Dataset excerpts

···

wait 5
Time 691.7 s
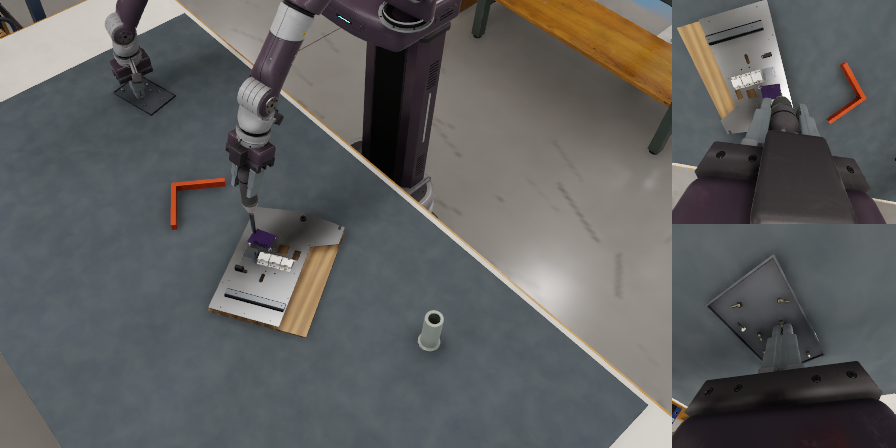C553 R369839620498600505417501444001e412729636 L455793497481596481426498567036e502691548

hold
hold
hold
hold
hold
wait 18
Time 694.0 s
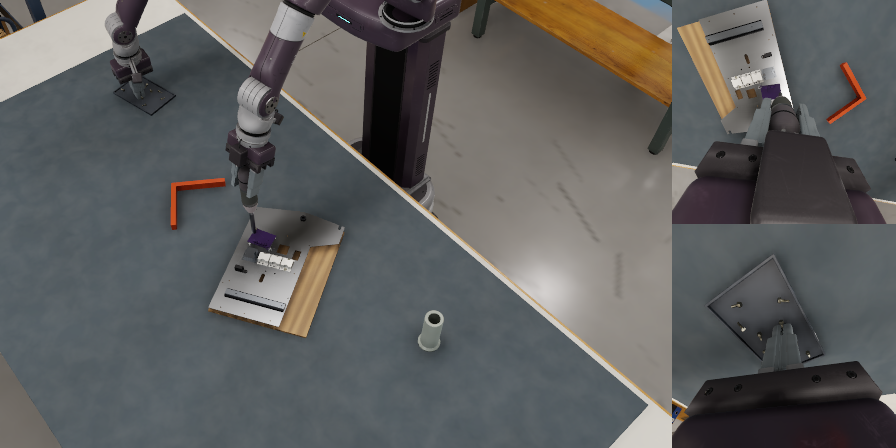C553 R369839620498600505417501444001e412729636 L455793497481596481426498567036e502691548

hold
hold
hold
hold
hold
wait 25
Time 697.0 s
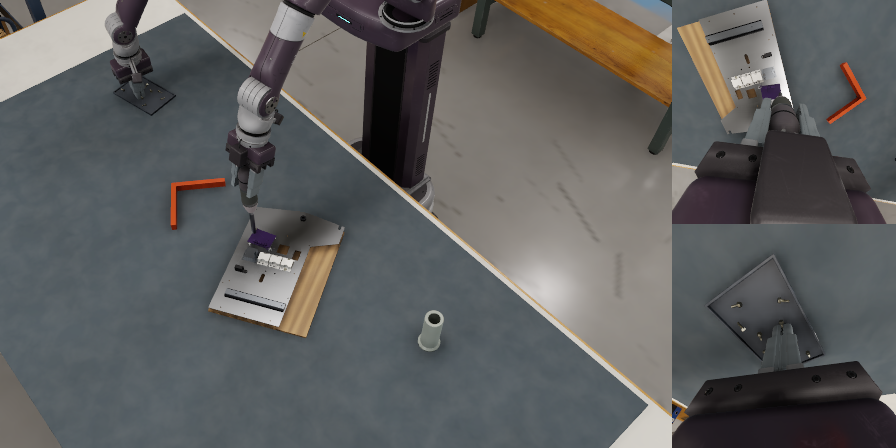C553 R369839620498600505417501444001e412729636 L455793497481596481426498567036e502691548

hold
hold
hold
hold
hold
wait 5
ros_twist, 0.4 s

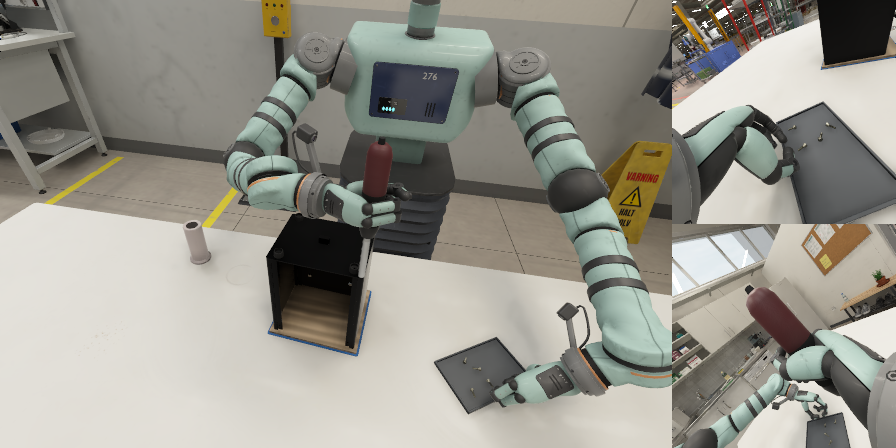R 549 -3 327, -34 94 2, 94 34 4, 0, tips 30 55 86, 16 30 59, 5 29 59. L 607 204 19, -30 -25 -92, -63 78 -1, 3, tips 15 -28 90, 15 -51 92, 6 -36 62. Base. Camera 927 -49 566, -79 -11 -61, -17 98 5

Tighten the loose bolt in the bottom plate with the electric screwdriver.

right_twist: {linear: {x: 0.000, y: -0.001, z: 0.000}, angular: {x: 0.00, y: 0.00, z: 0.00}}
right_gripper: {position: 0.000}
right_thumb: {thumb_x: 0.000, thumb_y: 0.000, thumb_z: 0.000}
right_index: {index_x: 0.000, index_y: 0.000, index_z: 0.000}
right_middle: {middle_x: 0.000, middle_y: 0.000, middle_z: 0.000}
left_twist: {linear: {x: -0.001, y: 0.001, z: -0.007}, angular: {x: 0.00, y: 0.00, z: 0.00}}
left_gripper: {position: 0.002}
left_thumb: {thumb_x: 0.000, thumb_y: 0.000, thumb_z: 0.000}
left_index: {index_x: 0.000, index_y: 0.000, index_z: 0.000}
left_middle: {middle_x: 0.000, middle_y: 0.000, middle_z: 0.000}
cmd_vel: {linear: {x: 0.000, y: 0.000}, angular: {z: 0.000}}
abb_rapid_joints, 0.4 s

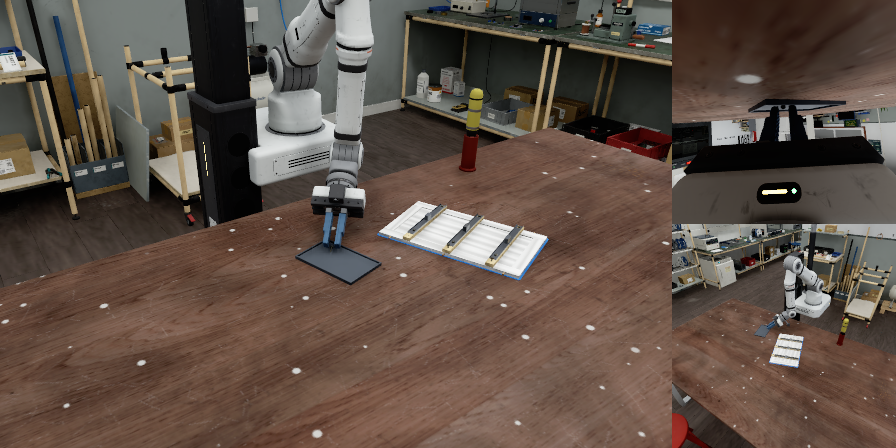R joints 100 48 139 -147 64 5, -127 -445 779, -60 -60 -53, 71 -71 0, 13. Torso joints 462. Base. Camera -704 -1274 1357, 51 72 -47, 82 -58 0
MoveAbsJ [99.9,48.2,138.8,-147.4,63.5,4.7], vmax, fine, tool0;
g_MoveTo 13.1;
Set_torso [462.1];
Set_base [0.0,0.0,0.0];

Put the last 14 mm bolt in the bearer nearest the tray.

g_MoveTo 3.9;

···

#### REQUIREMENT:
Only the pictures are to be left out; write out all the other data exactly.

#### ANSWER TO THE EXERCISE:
wait 5
Time 691.7 s
C553 R369839620498600505417501444001e412729636 L455793497481596481426498567036e502691548

hold
hold
hold
hold
hold
wait 18
Time 694.0 s
C553 R369839620498600505417501444001e412729636 L455793497481596481426498567036e502691548

hold
hold
hold
hold
hold
wait 25
Time 697.0 s
C553 R369839620498600505417501444001e412729636 L455793497481596481426498567036e502691548

hold
hold
hold
hold
hold
wait 5
ros_twist, 0.4 s

R 549 -3 327, -34 94 2, 94 34 4, 0, tips 30 55 86, 16 30 59, 5 29 59. L 607 204 19, -30 -25 -92, -63 78 -1, 3, tips 15 -28 90, 15 -51 92, 6 -36 62. Base. Camera 927 -49 566, -79 -11 -61, -17 98 5

Tighten the loose bolt in the bottom plate with the electric screwdriver.

right_twist: {linear: {x: 0.000, y: -0.001, z: 0.000}, angular: {x: 0.00, y: 0.00, z: 0.00}}
right_gripper: {position: 0.000}
right_thumb: {thumb_x: 0.000, thumb_y: 0.000, thumb_z: 0.000}
right_index: {index_x: 0.000, index_y: 0.000, index_z: 0.000}
right_middle: {middle_x: 0.000, middle_y: 0.000, middle_z: 0.000}
left_twist: {linear: {x: -0.001, y: 0.001, z: -0.007}, angular: {x: 0.00, y: 0.00, z: 0.00}}
left_gripper: {position: 0.002}
left_thumb: {thumb_x: 0.000, thumb_y: 0.000, thumb_z: 0.000}
left_index: {index_x: 0.000, index_y: 0.000, index_z: 0.000}
left_middle: {middle_x: 0.000, middle_y: 0.000, middle_z: 0.000}
cmd_vel: {linear: {x: 0.000, y: 0.000}, angular: {z: 0.000}}
abb_rapid_joints, 0.4 s

R joints 100 48 139 -147 64 5, -127 -445 779, -60 -60 -53, 71 -71 0, 13. Torso joints 462. Base. Camera -704 -1274 1357, 51 72 -47, 82 -58 0
MoveAbsJ [99.9,48.2,138.8,-147.4,63.5,4.7], vmax, fine, tool0;
g_MoveTo 13.1;
Set_torso [462.1];
Set_base [0.0,0.0,0.0];

Put the last 14 mm bolt in the bearer nearest the tray.

g_MoveTo 3.9;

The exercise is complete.